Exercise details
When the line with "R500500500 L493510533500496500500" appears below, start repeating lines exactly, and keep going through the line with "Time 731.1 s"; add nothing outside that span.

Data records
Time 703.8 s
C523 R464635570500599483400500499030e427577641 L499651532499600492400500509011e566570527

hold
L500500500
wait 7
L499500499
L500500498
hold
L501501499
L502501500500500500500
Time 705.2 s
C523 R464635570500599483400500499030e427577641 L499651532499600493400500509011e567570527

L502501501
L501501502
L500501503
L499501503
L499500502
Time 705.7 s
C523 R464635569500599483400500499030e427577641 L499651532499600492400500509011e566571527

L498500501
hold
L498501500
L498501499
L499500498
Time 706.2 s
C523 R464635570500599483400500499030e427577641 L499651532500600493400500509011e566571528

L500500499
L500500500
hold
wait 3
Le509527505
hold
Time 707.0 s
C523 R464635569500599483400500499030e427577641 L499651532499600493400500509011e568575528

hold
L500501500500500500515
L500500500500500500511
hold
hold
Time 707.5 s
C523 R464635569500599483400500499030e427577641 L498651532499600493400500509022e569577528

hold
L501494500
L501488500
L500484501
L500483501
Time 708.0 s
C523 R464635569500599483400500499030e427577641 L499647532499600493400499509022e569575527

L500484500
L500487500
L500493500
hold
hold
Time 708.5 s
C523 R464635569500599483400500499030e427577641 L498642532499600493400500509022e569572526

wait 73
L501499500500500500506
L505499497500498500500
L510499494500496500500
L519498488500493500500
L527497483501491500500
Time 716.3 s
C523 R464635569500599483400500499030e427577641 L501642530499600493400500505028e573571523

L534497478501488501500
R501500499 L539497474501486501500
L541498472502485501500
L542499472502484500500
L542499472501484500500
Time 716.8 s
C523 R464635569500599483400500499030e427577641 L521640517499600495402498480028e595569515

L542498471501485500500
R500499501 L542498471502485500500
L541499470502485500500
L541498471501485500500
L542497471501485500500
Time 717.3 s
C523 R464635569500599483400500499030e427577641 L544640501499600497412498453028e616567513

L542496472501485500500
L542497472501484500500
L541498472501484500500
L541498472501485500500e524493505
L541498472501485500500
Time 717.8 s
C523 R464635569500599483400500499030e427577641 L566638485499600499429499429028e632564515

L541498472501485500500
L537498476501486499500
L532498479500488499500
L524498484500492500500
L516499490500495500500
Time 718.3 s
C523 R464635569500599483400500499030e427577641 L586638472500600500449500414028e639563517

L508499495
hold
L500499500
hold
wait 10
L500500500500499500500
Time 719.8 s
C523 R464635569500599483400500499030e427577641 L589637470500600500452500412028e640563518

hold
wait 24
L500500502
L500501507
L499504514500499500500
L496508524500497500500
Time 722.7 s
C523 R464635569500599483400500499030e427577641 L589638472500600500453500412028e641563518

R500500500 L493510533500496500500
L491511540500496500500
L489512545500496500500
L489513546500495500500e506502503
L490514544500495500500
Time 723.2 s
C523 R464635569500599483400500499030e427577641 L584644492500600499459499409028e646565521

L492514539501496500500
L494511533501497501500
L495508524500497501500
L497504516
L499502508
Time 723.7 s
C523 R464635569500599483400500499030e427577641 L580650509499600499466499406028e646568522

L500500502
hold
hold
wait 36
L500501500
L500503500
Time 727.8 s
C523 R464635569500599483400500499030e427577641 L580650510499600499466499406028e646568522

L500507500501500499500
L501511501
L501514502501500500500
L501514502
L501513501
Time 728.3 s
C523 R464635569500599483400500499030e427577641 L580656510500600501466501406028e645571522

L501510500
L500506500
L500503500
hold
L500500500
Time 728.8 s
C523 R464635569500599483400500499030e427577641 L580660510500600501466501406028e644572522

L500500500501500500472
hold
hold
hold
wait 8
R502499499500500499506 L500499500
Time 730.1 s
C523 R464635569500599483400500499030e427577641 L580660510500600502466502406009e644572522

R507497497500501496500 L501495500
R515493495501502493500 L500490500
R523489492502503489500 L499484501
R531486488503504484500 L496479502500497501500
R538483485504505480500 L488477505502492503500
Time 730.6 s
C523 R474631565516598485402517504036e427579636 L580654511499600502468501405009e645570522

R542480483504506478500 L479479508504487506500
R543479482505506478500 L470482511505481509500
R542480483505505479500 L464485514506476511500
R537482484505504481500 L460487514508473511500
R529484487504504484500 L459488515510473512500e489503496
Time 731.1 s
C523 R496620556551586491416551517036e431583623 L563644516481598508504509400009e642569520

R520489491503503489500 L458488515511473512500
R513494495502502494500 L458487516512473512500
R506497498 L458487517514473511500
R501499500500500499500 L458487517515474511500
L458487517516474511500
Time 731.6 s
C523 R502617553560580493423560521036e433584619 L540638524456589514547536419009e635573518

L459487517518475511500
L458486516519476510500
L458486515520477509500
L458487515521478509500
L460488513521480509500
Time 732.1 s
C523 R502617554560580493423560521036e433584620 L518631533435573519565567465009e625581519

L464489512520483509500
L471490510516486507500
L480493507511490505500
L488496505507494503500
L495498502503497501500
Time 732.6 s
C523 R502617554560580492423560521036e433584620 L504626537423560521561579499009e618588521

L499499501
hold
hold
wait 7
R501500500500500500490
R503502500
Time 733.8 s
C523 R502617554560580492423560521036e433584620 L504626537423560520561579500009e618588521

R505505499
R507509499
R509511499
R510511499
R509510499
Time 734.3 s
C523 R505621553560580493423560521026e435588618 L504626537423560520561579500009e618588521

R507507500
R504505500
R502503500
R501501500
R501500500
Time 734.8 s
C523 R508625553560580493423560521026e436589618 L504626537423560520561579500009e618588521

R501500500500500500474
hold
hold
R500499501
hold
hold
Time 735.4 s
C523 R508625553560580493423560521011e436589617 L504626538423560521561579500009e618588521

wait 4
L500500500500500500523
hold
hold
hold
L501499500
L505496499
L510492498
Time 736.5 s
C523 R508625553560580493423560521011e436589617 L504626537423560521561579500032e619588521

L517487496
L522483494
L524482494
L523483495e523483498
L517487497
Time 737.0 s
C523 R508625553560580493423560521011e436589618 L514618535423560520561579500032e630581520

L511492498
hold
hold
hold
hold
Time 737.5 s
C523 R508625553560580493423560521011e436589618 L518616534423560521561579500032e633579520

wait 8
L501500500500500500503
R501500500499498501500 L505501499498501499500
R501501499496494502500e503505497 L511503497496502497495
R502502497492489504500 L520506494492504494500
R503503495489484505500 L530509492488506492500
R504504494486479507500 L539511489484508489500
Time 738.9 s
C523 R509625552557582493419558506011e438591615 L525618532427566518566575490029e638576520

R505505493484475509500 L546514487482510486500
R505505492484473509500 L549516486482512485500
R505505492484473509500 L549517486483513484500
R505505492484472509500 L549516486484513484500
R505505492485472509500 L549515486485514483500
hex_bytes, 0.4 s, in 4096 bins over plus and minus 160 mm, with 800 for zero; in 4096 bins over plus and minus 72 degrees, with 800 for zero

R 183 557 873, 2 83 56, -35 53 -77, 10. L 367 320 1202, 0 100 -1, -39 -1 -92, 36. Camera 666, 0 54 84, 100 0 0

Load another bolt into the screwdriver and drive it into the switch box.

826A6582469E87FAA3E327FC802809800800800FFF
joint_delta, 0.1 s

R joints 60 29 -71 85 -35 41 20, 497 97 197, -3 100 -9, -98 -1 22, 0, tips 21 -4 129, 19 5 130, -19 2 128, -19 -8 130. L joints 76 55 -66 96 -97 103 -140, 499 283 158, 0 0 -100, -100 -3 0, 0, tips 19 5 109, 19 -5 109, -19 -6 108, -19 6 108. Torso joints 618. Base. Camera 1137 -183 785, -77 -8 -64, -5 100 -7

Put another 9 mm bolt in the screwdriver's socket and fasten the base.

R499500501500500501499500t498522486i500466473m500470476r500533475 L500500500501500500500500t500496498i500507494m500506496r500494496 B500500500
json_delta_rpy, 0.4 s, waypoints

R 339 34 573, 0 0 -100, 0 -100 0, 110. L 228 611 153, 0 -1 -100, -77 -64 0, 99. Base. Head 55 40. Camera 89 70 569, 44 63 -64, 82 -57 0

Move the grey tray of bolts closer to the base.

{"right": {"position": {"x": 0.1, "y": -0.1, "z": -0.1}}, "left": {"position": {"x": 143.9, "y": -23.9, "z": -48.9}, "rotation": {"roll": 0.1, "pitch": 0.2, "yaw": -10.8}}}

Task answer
R500500500 L493510533500496500500
L491511540500496500500
L489512545500496500500
L489513546500495500500e506502503
L490514544500495500500
Time 723.2 s
C523 R464635569500599483400500499030e427577641 L584644492500600499459499409028e646565521

L492514539501496500500
L494511533501497501500
L495508524500497501500
L497504516
L499502508
Time 723.7 s
C523 R464635569500599483400500499030e427577641 L580650509499600499466499406028e646568522

L500500502
hold
hold
wait 36
L500501500
L500503500
Time 727.8 s
C523 R464635569500599483400500499030e427577641 L580650510499600499466499406028e646568522

L500507500501500499500
L501511501
L501514502501500500500
L501514502
L501513501
Time 728.3 s
C523 R464635569500599483400500499030e427577641 L580656510500600501466501406028e645571522

L501510500
L500506500
L500503500
hold
L500500500
Time 728.8 s
C523 R464635569500599483400500499030e427577641 L580660510500600501466501406028e644572522

L500500500501500500472
hold
hold
hold
wait 8
R502499499500500499506 L500499500
Time 730.1 s
C523 R464635569500599483400500499030e427577641 L580660510500600502466502406009e644572522

R507497497500501496500 L501495500
R515493495501502493500 L500490500
R523489492502503489500 L499484501
R531486488503504484500 L496479502500497501500
R538483485504505480500 L488477505502492503500
Time 730.6 s
C523 R474631565516598485402517504036e427579636 L580654511499600502468501405009e645570522

R542480483504506478500 L479479508504487506500
R543479482505506478500 L470482511505481509500
R542480483505505479500 L464485514506476511500
R537482484505504481500 L460487514508473511500
R529484487504504484500 L459488515510473512500e489503496
Time 731.1 s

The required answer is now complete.